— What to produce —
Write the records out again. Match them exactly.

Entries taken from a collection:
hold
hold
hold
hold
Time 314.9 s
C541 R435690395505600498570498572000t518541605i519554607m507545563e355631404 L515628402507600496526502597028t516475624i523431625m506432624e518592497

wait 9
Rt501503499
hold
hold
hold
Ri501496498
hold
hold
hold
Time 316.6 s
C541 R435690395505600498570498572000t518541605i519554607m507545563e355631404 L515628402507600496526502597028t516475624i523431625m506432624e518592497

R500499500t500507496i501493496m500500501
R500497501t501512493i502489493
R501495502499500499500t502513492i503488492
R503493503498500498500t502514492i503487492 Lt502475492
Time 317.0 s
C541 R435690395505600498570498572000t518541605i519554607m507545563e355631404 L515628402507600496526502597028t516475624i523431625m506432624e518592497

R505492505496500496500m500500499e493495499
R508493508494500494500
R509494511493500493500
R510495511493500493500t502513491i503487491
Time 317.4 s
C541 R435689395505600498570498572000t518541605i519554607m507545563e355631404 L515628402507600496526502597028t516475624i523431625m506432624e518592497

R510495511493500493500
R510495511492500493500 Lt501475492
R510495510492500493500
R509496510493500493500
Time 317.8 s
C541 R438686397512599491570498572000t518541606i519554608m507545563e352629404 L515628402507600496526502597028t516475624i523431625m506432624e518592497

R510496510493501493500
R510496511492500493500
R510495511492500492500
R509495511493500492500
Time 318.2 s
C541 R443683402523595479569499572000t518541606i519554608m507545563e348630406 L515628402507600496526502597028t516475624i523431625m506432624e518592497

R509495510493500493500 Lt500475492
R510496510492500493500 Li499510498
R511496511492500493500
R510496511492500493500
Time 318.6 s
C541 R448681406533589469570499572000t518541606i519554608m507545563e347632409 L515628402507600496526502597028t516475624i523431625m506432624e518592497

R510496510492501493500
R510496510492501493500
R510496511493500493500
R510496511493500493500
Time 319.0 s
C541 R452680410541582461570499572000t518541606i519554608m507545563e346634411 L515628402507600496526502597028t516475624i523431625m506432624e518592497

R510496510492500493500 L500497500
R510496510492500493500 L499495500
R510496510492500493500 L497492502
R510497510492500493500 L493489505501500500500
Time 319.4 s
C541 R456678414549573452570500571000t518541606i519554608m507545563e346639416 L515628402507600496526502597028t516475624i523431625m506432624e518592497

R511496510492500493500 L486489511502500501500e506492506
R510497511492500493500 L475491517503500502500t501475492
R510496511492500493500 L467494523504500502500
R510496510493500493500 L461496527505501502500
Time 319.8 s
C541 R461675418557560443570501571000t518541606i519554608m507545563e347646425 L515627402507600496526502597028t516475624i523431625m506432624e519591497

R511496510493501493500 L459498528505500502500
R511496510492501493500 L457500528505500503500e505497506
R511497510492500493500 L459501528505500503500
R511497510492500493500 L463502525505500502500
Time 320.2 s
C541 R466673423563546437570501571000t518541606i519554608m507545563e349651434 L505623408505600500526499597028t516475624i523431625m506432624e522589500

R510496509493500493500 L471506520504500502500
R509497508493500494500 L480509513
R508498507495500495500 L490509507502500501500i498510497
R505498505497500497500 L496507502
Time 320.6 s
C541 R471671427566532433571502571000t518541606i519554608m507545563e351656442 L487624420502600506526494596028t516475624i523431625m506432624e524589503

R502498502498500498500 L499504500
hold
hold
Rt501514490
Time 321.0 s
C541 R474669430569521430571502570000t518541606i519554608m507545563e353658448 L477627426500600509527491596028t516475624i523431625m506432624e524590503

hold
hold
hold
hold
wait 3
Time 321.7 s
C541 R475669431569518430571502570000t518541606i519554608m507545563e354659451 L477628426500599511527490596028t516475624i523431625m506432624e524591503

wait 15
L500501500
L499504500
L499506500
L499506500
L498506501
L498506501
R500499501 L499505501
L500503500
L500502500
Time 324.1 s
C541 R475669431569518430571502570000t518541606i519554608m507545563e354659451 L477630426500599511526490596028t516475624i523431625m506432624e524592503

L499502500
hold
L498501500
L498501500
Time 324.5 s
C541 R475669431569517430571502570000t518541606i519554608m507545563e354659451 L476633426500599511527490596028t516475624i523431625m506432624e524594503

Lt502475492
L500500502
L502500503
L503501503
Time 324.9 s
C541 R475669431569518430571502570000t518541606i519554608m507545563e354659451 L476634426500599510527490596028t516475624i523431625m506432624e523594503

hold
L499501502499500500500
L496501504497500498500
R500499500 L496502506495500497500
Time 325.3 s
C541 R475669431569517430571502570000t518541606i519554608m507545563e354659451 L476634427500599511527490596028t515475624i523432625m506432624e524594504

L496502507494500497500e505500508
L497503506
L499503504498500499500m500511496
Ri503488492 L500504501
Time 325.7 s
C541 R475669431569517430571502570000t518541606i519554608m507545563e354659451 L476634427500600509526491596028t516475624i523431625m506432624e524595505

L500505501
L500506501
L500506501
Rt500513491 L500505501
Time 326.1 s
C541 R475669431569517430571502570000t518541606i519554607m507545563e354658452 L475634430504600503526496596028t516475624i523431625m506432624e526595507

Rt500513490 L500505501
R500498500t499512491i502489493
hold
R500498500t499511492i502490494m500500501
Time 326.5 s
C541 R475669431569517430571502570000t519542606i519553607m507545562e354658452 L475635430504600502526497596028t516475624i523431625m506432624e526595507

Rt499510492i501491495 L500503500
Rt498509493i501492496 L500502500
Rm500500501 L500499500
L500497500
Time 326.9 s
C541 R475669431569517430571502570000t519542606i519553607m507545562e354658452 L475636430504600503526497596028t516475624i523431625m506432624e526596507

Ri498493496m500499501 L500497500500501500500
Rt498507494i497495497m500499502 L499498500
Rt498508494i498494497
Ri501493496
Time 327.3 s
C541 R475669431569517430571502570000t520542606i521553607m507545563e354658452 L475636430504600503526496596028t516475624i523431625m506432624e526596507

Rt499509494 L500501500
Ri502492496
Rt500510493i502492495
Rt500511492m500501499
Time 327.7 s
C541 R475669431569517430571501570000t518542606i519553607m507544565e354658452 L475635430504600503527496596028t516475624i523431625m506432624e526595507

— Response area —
hold
hold
hold
hold
Time 314.9 s
C541 R435690395505600498570498572000t518541605i519554607m507545563e355631404 L515628402507600496526502597028t516475624i523431625m506432624e518592497

wait 9
Rt501503499
hold
hold
hold
Ri501496498
hold
hold
hold
Time 316.6 s
C541 R435690395505600498570498572000t518541605i519554607m507545563e355631404 L515628402507600496526502597028t516475624i523431625m506432624e518592497

R500499500t500507496i501493496m500500501
R500497501t501512493i502489493
R501495502499500499500t502513492i503488492
R503493503498500498500t502514492i503487492 Lt502475492
Time 317.0 s
C541 R435690395505600498570498572000t518541605i519554607m507545563e355631404 L515628402507600496526502597028t516475624i523431625m506432624e518592497

R505492505496500496500m500500499e493495499
R508493508494500494500
R509494511493500493500
R510495511493500493500t502513491i503487491
Time 317.4 s
C541 R435689395505600498570498572000t518541605i519554607m507545563e355631404 L515628402507600496526502597028t516475624i523431625m506432624e518592497

R510495511493500493500
R510495511492500493500 Lt501475492
R510495510492500493500
R509496510493500493500
Time 317.8 s
C541 R438686397512599491570498572000t518541606i519554608m507545563e352629404 L515628402507600496526502597028t516475624i523431625m506432624e518592497

R510496510493501493500
R510496511492500493500
R510495511492500492500
R509495511493500492500
Time 318.2 s
C541 R443683402523595479569499572000t518541606i519554608m507545563e348630406 L515628402507600496526502597028t516475624i523431625m506432624e518592497

R509495510493500493500 Lt500475492
R510496510492500493500 Li499510498
R511496511492500493500
R510496511492500493500
Time 318.6 s
C541 R448681406533589469570499572000t518541606i519554608m507545563e347632409 L515628402507600496526502597028t516475624i523431625m506432624e518592497

R510496510492501493500
R510496510492501493500
R510496511493500493500
R510496511493500493500
Time 319.0 s
C541 R452680410541582461570499572000t518541606i519554608m507545563e346634411 L515628402507600496526502597028t516475624i523431625m506432624e518592497

R510496510492500493500 L500497500
R510496510492500493500 L499495500
R510496510492500493500 L497492502
R510497510492500493500 L493489505501500500500
Time 319.4 s
C541 R456678414549573452570500571000t518541606i519554608m507545563e346639416 L515628402507600496526502597028t516475624i523431625m506432624e518592497

R511496510492500493500 L486489511502500501500e506492506
R510497511492500493500 L475491517503500502500t501475492
R510496511492500493500 L467494523504500502500
R510496510493500493500 L461496527505501502500
Time 319.8 s
C541 R461675418557560443570501571000t518541606i519554608m507545563e347646425 L515627402507600496526502597028t516475624i523431625m506432624e519591497

R511496510493501493500 L459498528505500502500
R511496510492501493500 L457500528505500503500e505497506
R511497510492500493500 L459501528505500503500
R511497510492500493500 L463502525505500502500
Time 320.2 s
C541 R466673423563546437570501571000t518541606i519554608m507545563e349651434 L505623408505600500526499597028t516475624i523431625m506432624e522589500

R510496509493500493500 L471506520504500502500
R509497508493500494500 L480509513
R508498507495500495500 L490509507502500501500i498510497
R505498505497500497500 L496507502
Time 320.6 s
C541 R471671427566532433571502571000t518541606i519554608m507545563e351656442 L487624420502600506526494596028t516475624i523431625m506432624e524589503

R502498502498500498500 L499504500
hold
hold
Rt501514490
Time 321.0 s
C541 R474669430569521430571502570000t518541606i519554608m507545563e353658448 L477627426500600509527491596028t516475624i523431625m506432624e524590503

hold
hold
hold
hold
wait 3
Time 321.7 s
C541 R475669431569518430571502570000t518541606i519554608m507545563e354659451 L477628426500599511527490596028t516475624i523431625m506432624e524591503

wait 15
L500501500
L499504500
L499506500
L499506500
L498506501
L498506501
R500499501 L499505501
L500503500
L500502500
Time 324.1 s
C541 R475669431569518430571502570000t518541606i519554608m507545563e354659451 L477630426500599511526490596028t516475624i523431625m506432624e524592503

L499502500
hold
L498501500
L498501500
Time 324.5 s
C541 R475669431569517430571502570000t518541606i519554608m507545563e354659451 L476633426500599511527490596028t516475624i523431625m506432624e524594503

Lt502475492
L500500502
L502500503
L503501503
Time 324.9 s
C541 R475669431569518430571502570000t518541606i519554608m507545563e354659451 L476634426500599510527490596028t516475624i523431625m506432624e523594503

hold
L499501502499500500500
L496501504497500498500
R500499500 L496502506495500497500
Time 325.3 s
C541 R475669431569517430571502570000t518541606i519554608m507545563e354659451 L476634427500599511527490596028t515475624i523432625m506432624e524594504

L496502507494500497500e505500508
L497503506
L499503504498500499500m500511496
Ri503488492 L500504501
Time 325.7 s
C541 R475669431569517430571502570000t518541606i519554608m507545563e354659451 L476634427500600509526491596028t516475624i523431625m506432624e524595505

L500505501
L500506501
L500506501
Rt500513491 L500505501
Time 326.1 s
C541 R475669431569517430571502570000t518541606i519554607m507545563e354658452 L475634430504600503526496596028t516475624i523431625m506432624e526595507

Rt500513490 L500505501
R500498500t499512491i502489493
hold
R500498500t499511492i502490494m500500501
Time 326.5 s
C541 R475669431569517430571502570000t519542606i519553607m507545562e354658452 L475635430504600502526497596028t516475624i523431625m506432624e526595507

Rt499510492i501491495 L500503500
Rt498509493i501492496 L500502500
Rm500500501 L500499500
L500497500
Time 326.9 s
C541 R475669431569517430571502570000t519542606i519553607m507545562e354658452 L475636430504600503526497596028t516475624i523431625m506432624e526596507

Ri498493496m500499501 L500497500500501500500
Rt498507494i497495497m500499502 L499498500
Rt498508494i498494497
Ri501493496
Time 327.3 s
C541 R475669431569517430571502570000t520542606i521553607m507545563e354658452 L475636430504600503526496596028t516475624i523431625m506432624e526596507

Rt499509494 L500501500
Ri502492496
Rt500510493i502492495
Rt500511492m500501499
Time 327.7 s
C541 R475669431569517430571501570000t518542606i519553607m507544565e354658452 L475635430504600503527496596028t516475624i523431625m506432624e526595507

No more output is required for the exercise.